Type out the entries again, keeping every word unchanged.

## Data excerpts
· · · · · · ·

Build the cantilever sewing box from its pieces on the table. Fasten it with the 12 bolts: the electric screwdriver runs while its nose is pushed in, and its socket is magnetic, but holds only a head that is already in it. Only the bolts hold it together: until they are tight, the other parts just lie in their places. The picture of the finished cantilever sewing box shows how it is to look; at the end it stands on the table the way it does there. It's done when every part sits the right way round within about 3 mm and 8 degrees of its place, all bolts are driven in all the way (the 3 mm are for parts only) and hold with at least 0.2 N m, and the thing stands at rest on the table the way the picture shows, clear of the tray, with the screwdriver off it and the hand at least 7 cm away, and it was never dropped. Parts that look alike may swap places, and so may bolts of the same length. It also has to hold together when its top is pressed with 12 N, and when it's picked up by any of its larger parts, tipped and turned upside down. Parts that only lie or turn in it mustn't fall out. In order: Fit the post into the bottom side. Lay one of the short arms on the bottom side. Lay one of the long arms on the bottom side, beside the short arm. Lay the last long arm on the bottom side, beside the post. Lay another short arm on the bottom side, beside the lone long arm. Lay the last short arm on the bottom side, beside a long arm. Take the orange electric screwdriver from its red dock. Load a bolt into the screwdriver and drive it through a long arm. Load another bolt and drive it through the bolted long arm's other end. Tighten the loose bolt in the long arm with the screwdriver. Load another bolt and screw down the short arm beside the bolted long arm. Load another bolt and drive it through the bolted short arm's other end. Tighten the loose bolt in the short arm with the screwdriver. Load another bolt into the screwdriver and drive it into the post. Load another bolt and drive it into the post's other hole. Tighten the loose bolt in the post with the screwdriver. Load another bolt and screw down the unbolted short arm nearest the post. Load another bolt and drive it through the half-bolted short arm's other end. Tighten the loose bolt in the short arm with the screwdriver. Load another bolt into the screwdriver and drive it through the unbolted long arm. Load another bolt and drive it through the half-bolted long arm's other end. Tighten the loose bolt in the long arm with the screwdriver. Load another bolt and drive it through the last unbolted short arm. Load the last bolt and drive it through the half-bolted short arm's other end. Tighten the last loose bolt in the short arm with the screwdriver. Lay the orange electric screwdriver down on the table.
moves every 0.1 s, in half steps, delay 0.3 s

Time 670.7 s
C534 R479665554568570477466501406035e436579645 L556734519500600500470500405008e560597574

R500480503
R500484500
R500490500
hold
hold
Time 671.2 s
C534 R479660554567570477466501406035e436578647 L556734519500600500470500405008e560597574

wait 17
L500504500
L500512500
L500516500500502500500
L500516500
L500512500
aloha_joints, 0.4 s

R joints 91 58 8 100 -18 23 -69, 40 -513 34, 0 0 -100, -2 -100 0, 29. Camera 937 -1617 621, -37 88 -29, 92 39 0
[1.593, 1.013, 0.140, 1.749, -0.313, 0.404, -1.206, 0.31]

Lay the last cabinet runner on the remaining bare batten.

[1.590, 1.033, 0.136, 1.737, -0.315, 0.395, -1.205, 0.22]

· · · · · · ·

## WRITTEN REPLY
Build the cantilever sewing box from its pieces on the table. Fasten it with the 12 bolts: the electric screwdriver runs while its nose is pushed in, and its socket is magnetic, but holds only a head that is already in it. Only the bolts hold it together: until they are tight, the other parts just lie in their places. The picture of the finished cantilever sewing box shows how it is to look; at the end it stands on the table the way it does there. It's done when every part sits the right way round within about 3 mm and 8 degrees of its place, all bolts are driven in all the way (the 3 mm are for parts only) and hold with at least 0.2 N m, and the thing stands at rest on the table the way the picture shows, clear of the tray, with the screwdriver off it and the hand at least 7 cm away, and it was never dropped. Parts that look alike may swap places, and so may bolts of the same length. It also has to hold together when its top is pressed with 12 N, and when it's picked up by any of its larger parts, tipped and turned upside down. Parts that only lie or turn in it mustn't fall out. In order: Fit the post into the bottom side. Lay one of the short arms on the bottom side. Lay one of the long arms on the bottom side, beside the short arm. Lay the last long arm on the bottom side, beside the post. Lay another short arm on the bottom side, beside the lone long arm. Lay the last short arm on the bottom side, beside a long arm. Take the orange electric screwdriver from its red dock. Load a bolt into the screwdriver and drive it through a long arm. Load another bolt and drive it through the bolted long arm's other end. Tighten the loose bolt in the long arm with the screwdriver. Load another bolt and screw down the short arm beside the bolted long arm. Load another bolt and drive it through the bolted short arm's other end. Tighten the loose bolt in the short arm with the screwdriver. Load another bolt into the screwdriver and drive it into the post. Load another bolt and drive it into the post's other hole. Tighten the loose bolt in the post with the screwdriver. Load another bolt and screw down the unbolted short arm nearest the post. Load another bolt and drive it through the half-bolted short arm's other end. Tighten the loose bolt in the short arm with the screwdriver. Load another bolt into the screwdriver and drive it through the unbolted long arm. Load another bolt and drive it through the half-bolted long arm's other end. Tighten the loose bolt in the long arm with the screwdriver. Load another bolt and drive it through the last unbolted short arm. Load the last bolt and drive it through the half-bolted short arm's other end. Tighten the last loose bolt in the short arm with the screwdriver. Lay the orange electric screwdriver down on the table.
moves every 0.1 s, in half steps, delay 0.3 s

Time 670.7 s
C534 R479665554568570477466501406035e436579645 L556734519500600500470500405008e560597574

R500480503
R500484500
R500490500
hold
hold
Time 671.2 s
C534 R479660554567570477466501406035e436578647 L556734519500600500470500405008e560597574

wait 17
L500504500
L500512500
L500516500500502500500
L500516500
L500512500
aloha_joints, 0.4 s

R joints 91 58 8 100 -18 23 -69, 40 -513 34, 0 0 -100, -2 -100 0, 29. Camera 937 -1617 621, -37 88 -29, 92 39 0
[1.593, 1.013, 0.140, 1.749, -0.313, 0.404, -1.206, 0.31]

Lay the last cabinet runner on the remaining bare batten.

[1.590, 1.033, 0.136, 1.737, -0.315, 0.395, -1.205, 0.22]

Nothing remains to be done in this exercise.